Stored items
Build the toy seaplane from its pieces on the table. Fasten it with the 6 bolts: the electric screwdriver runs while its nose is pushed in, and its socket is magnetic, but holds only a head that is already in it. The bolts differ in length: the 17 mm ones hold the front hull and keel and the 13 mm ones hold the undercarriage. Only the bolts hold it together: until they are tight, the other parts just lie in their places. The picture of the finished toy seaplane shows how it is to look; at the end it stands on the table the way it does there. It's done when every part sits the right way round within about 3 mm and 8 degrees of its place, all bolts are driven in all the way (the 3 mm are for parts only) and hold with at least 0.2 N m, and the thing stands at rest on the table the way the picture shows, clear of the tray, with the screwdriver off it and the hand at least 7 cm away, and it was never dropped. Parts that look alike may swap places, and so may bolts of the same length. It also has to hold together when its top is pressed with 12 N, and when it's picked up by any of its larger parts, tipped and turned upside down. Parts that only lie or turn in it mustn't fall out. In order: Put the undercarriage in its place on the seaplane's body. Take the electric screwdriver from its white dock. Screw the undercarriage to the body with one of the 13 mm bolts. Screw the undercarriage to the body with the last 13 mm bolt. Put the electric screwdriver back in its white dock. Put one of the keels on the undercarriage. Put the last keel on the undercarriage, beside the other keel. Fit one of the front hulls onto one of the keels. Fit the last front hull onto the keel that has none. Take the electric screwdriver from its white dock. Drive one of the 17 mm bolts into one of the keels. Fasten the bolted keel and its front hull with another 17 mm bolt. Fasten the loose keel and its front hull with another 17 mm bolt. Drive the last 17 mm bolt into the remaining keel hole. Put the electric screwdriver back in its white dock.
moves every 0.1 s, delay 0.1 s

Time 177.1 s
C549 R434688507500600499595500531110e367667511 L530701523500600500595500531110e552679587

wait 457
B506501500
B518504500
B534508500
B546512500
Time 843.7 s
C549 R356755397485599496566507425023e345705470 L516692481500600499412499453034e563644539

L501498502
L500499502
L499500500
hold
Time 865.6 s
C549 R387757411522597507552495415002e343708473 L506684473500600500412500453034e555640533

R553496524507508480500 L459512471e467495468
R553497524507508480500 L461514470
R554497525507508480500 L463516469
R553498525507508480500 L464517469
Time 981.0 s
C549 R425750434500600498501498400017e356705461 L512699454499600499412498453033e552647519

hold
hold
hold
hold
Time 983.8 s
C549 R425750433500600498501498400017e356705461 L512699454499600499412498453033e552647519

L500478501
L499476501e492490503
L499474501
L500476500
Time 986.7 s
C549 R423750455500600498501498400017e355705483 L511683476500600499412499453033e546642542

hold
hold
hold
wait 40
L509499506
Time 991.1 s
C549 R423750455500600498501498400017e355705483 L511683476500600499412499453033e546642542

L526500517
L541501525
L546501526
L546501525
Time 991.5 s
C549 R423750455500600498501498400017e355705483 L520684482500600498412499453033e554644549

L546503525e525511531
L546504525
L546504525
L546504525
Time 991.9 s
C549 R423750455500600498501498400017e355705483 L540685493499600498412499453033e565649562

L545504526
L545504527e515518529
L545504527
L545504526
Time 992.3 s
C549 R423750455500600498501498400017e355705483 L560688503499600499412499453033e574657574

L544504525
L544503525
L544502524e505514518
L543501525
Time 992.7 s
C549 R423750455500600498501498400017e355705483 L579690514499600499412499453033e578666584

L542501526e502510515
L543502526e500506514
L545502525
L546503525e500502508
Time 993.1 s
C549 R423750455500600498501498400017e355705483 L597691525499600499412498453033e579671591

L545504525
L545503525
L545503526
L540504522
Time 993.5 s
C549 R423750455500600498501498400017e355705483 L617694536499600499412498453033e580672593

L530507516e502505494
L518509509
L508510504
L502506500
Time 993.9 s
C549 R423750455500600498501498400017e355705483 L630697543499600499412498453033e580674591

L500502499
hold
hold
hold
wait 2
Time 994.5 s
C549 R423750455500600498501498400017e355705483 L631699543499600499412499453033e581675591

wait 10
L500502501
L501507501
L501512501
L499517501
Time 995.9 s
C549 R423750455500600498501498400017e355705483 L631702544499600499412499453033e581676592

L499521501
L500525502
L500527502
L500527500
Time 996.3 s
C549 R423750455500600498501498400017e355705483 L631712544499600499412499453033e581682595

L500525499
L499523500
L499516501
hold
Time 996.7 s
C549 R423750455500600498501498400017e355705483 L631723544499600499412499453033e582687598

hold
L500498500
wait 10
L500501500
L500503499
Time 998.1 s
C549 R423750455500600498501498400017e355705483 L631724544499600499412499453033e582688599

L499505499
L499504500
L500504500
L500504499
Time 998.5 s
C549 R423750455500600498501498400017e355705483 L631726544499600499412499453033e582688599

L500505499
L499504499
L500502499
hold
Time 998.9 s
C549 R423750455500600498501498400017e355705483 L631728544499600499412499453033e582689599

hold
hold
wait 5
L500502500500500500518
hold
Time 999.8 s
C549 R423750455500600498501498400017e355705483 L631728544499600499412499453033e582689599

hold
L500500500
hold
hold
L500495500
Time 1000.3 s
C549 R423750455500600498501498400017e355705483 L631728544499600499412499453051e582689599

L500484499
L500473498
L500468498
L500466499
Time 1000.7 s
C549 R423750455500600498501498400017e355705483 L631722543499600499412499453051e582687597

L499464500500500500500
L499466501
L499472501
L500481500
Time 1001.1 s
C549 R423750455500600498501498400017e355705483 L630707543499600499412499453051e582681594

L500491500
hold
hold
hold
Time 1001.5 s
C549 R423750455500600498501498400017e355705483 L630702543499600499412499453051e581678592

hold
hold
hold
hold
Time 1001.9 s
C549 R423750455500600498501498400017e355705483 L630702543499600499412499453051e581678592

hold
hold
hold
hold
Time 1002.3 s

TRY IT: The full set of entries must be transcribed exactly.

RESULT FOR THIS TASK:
Build the toy seaplane from its pieces on the table. Fasten it with the 6 bolts: the electric screwdriver runs while its nose is pushed in, and its socket is magnetic, but holds only a head that is already in it. The bolts differ in length: the 17 mm ones hold the front hull and keel and the 13 mm ones hold the undercarriage. Only the bolts hold it together: until they are tight, the other parts just lie in their places. The picture of the finished toy seaplane shows how it is to look; at the end it stands on the table the way it does there. It's done when every part sits the right way round within about 3 mm and 8 degrees of its place, all bolts are driven in all the way (the 3 mm are for parts only) and hold with at least 0.2 N m, and the thing stands at rest on the table the way the picture shows, clear of the tray, with the screwdriver off it and the hand at least 7 cm away, and it was never dropped. Parts that look alike may swap places, and so may bolts of the same length. It also has to hold together when its top is pressed with 12 N, and when it's picked up by any of its larger parts, tipped and turned upside down. Parts that only lie or turn in it mustn't fall out. In order: Put the undercarriage in its place on the seaplane's body. Take the electric screwdriver from its white dock. Screw the undercarriage to the body with one of the 13 mm bolts. Screw the undercarriage to the body with the last 13 mm bolt. Put the electric screwdriver back in its white dock. Put one of the keels on the undercarriage. Put the last keel on the undercarriage, beside the other keel. Fit one of the front hulls onto one of the keels. Fit the last front hull onto the keel that has none. Take the electric screwdriver from its white dock. Drive one of the 17 mm bolts into one of the keels. Fasten the bolted keel and its front hull with another 17 mm bolt. Fasten the loose keel and its front hull with another 17 mm bolt. Drive the last 17 mm bolt into the remaining keel hole. Put the electric screwdriver back in its white dock.
moves every 0.1 s, delay 0.1 s

Time 177.1 s
C549 R434688507500600499595500531110e367667511 L530701523500600500595500531110e552679587

wait 457
B506501500
B518504500
B534508500
B546512500
Time 843.7 s
C549 R356755397485599496566507425023e345705470 L516692481500600499412499453034e563644539

L501498502
L500499502
L499500500
hold
Time 865.6 s
C549 R387757411522597507552495415002e343708473 L506684473500600500412500453034e555640533

R553496524507508480500 L459512471e467495468
R553497524507508480500 L461514470
R554497525507508480500 L463516469
R553498525507508480500 L464517469
Time 981.0 s
C549 R425750434500600498501498400017e356705461 L512699454499600499412498453033e552647519

hold
hold
hold
hold
Time 983.8 s
C549 R425750433500600498501498400017e356705461 L512699454499600499412498453033e552647519

L500478501
L499476501e492490503
L499474501
L500476500
Time 986.7 s
C549 R423750455500600498501498400017e355705483 L511683476500600499412499453033e546642542

hold
hold
hold
wait 40
L509499506
Time 991.1 s
C549 R423750455500600498501498400017e355705483 L511683476500600499412499453033e546642542

L526500517
L541501525
L546501526
L546501525
Time 991.5 s
C549 R423750455500600498501498400017e355705483 L520684482500600498412499453033e554644549

L546503525e525511531
L546504525
L546504525
L546504525
Time 991.9 s
C549 R423750455500600498501498400017e355705483 L540685493499600498412499453033e565649562

L545504526
L545504527e515518529
L545504527
L545504526
Time 992.3 s
C549 R423750455500600498501498400017e355705483 L560688503499600499412499453033e574657574

L544504525
L544503525
L544502524e505514518
L543501525
Time 992.7 s
C549 R423750455500600498501498400017e355705483 L579690514499600499412499453033e578666584

L542501526e502510515
L543502526e500506514
L545502525
L546503525e500502508
Time 993.1 s
C549 R423750455500600498501498400017e355705483 L597691525499600499412498453033e579671591

L545504525
L545503525
L545503526
L540504522
Time 993.5 s
C549 R423750455500600498501498400017e355705483 L617694536499600499412498453033e580672593

L530507516e502505494
L518509509
L508510504
L502506500
Time 993.9 s
C549 R423750455500600498501498400017e355705483 L630697543499600499412498453033e580674591

L500502499
hold
hold
hold
wait 2
Time 994.5 s
C549 R423750455500600498501498400017e355705483 L631699543499600499412499453033e581675591

wait 10
L500502501
L501507501
L501512501
L499517501
Time 995.9 s
C549 R423750455500600498501498400017e355705483 L631702544499600499412499453033e581676592

L499521501
L500525502
L500527502
L500527500
Time 996.3 s
C549 R423750455500600498501498400017e355705483 L631712544499600499412499453033e581682595

L500525499
L499523500
L499516501
hold
Time 996.7 s
C549 R423750455500600498501498400017e355705483 L631723544499600499412499453033e582687598

hold
L500498500
wait 10
L500501500
L500503499
Time 998.1 s
C549 R423750455500600498501498400017e355705483 L631724544499600499412499453033e582688599

L499505499
L499504500
L500504500
L500504499
Time 998.5 s
C549 R423750455500600498501498400017e355705483 L631726544499600499412499453033e582688599

L500505499
L499504499
L500502499
hold
Time 998.9 s
C549 R423750455500600498501498400017e355705483 L631728544499600499412499453033e582689599

hold
hold
wait 5
L500502500500500500518
hold
Time 999.8 s
C549 R423750455500600498501498400017e355705483 L631728544499600499412499453033e582689599

hold
L500500500
hold
hold
L500495500
Time 1000.3 s
C549 R423750455500600498501498400017e355705483 L631728544499600499412499453051e582689599

L500484499
L500473498
L500468498
L500466499
Time 1000.7 s
C549 R423750455500600498501498400017e355705483 L631722543499600499412499453051e582687597

L499464500500500500500
L499466501
L499472501
L500481500
Time 1001.1 s
C549 R423750455500600498501498400017e355705483 L630707543499600499412499453051e582681594

L500491500
hold
hold
hold
Time 1001.5 s
C549 R423750455500600498501498400017e355705483 L630702543499600499412499453051e581678592

hold
hold
hold
hold
Time 1001.9 s
C549 R423750455500600498501498400017e355705483 L630702543499600499412499453051e581678592

hold
hold
hold
hold
Time 1002.3 s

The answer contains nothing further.